7. Il résulte de ce qui précède que le préfet de la Haute-Garonne n’est pas fondé à soutenir que c’est à tort que, par le jugement attaqué, le tribunal administratif de Toulouse a annulé sa décision du 30 septembre 2021, lui a enjoint de réexaminer la situation de Mme A sous un délai de deux mois et mis à la charge de l’Etat une somme de 1 200 euros à verser à son conseil au titre des frais liés au litige.
Sur les frais liés au litige :
8. Dans les circonstances de l’espèce, il y a lieu de mettre à la charge de l’Etat, qui est la partie perdante dans la présente instance, le versement d’une somme de 1 200 euros à Me Benhamida au titre des frais non compris dans les dépens en application des dispositions de l’article L. 761-1 du code de justice administrative et de l’article 37 de la loi du 10 juillet 1991, sous réserve que ce conseil renonce à percevoir la somme correspondant à la part contributive de l’Etat au titre de l’aide juridictionnelle.
D E C I D E:
Article 1er : La requête du préfet de la Haute-Garonne est rejetée.

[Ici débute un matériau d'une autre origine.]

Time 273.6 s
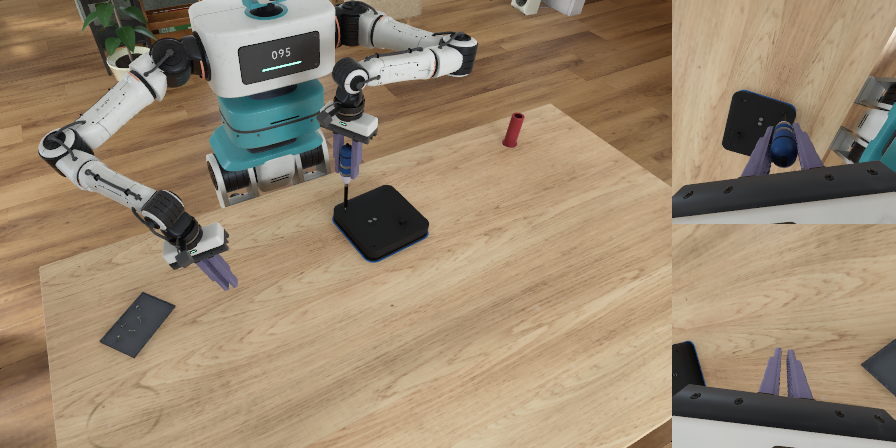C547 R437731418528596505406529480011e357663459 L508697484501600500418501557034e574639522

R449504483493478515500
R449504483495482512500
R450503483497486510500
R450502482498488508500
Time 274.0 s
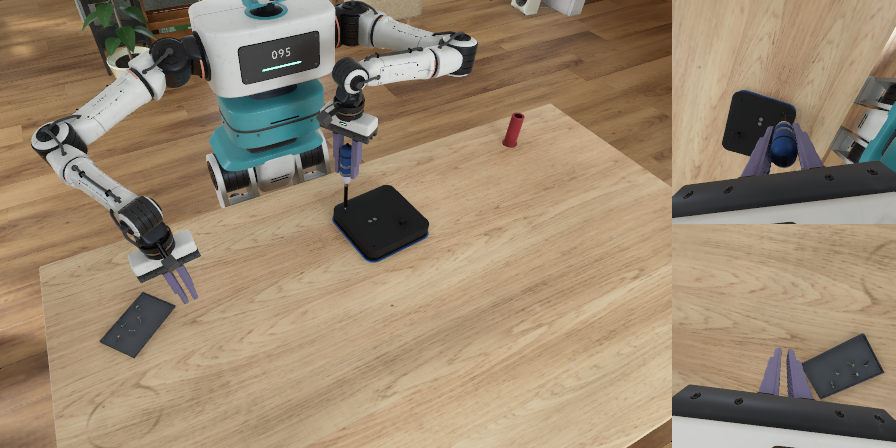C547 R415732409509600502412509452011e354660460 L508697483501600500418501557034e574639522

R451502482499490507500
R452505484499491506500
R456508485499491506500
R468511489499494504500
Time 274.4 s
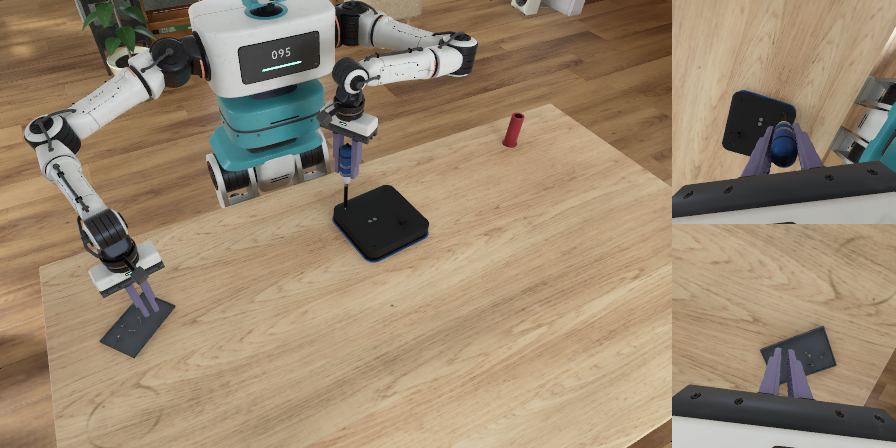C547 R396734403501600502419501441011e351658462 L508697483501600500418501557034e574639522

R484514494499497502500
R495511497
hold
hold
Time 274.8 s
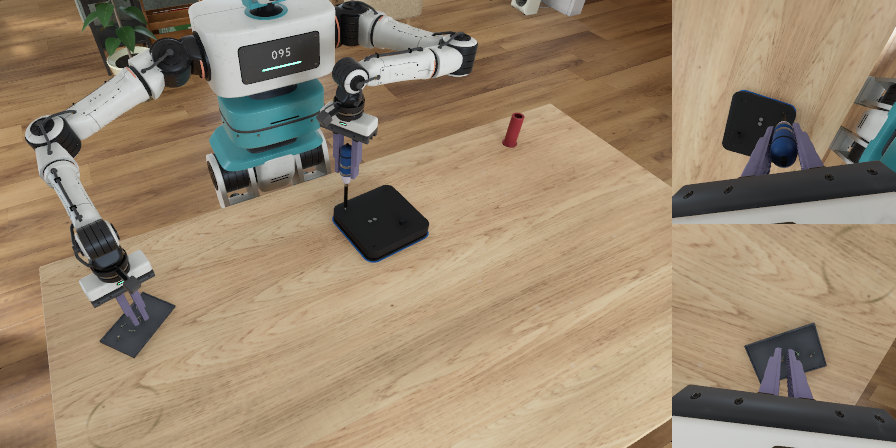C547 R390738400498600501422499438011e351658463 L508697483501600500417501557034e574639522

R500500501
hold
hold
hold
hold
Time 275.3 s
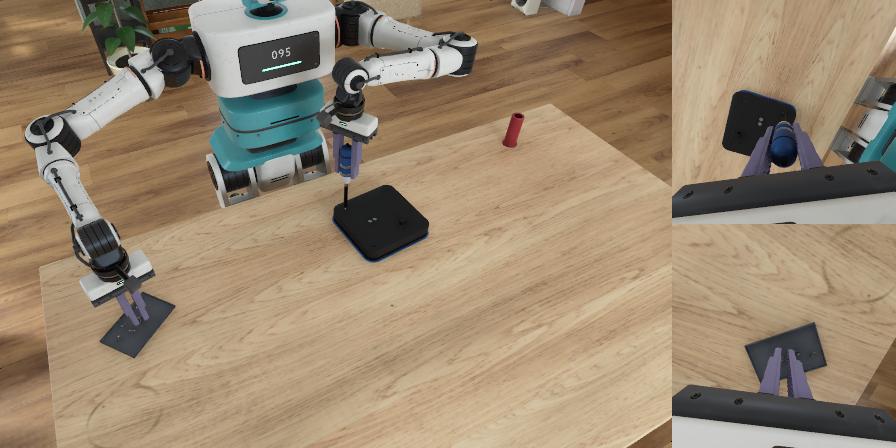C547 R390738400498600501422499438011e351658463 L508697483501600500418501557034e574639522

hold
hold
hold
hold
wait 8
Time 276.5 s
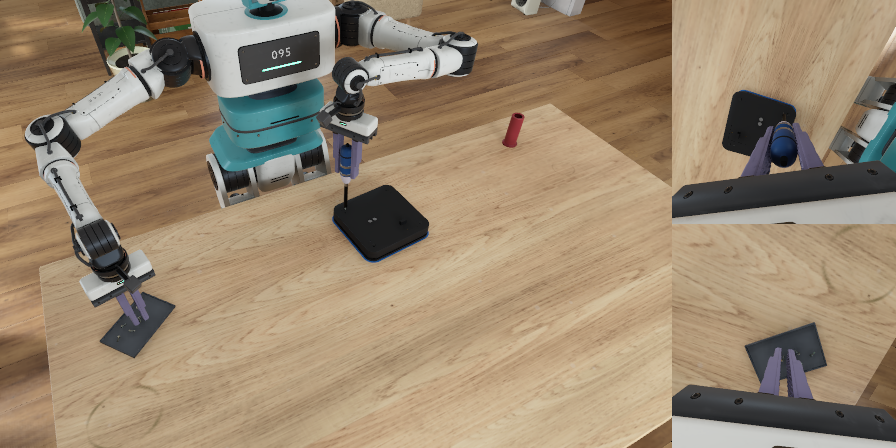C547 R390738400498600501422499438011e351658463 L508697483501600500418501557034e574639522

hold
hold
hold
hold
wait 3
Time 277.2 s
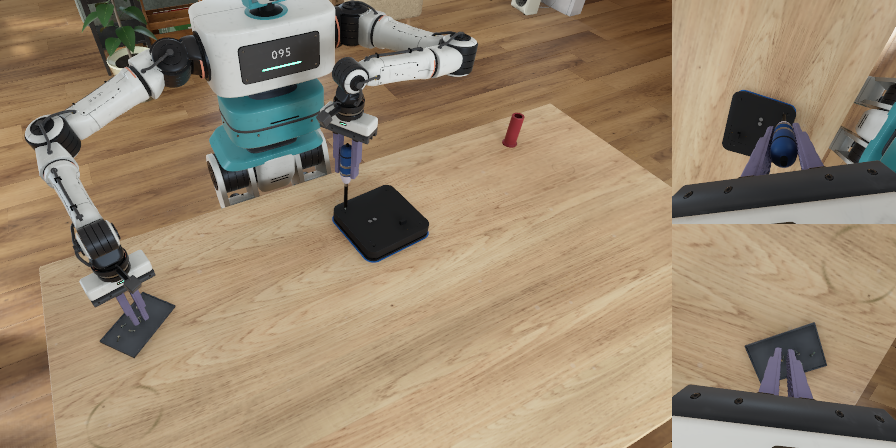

Article 2 : L’Etat versera à Me Benhamida une somme de 1 200 euros au titre des dispositions combinées des articles L. 761-1 du code de justice administrative et de l’article 37 de la loi du 10 juillet 1991, sous réserve que ce conseil renonce à recevoir la somme correspondant à la part contributive de l’Etat au titre de l’aide juridictionnelle.
Article 3 : Le présent arrêt sera notifié au préfet de la Haute-Garonne, à Mme D A, à Me Benhamida et au ministre de l’intérieur.
Délibéré après l’audience du 1er septembre 2025, à laquelle siégeaient :
M. Chabert, président de chambre,
M. Teulière, président assesseur,
Mme Restino, première conseillère.
Rendu public par mise à disposition au greffe le 11 septembre 2025.
Le rapporteur,
T. Teulière
Le président,
D. ChabertLa greffière,
C. Lanoux
La République mande et ordonne au ministre de l’intérieur en ce qui le concerne, et à tous commissaires de justice à ce requis, en ce qui concerne les voies de droit commun contre les parties privées, de pourvoir à l’exécution du présent arrêt.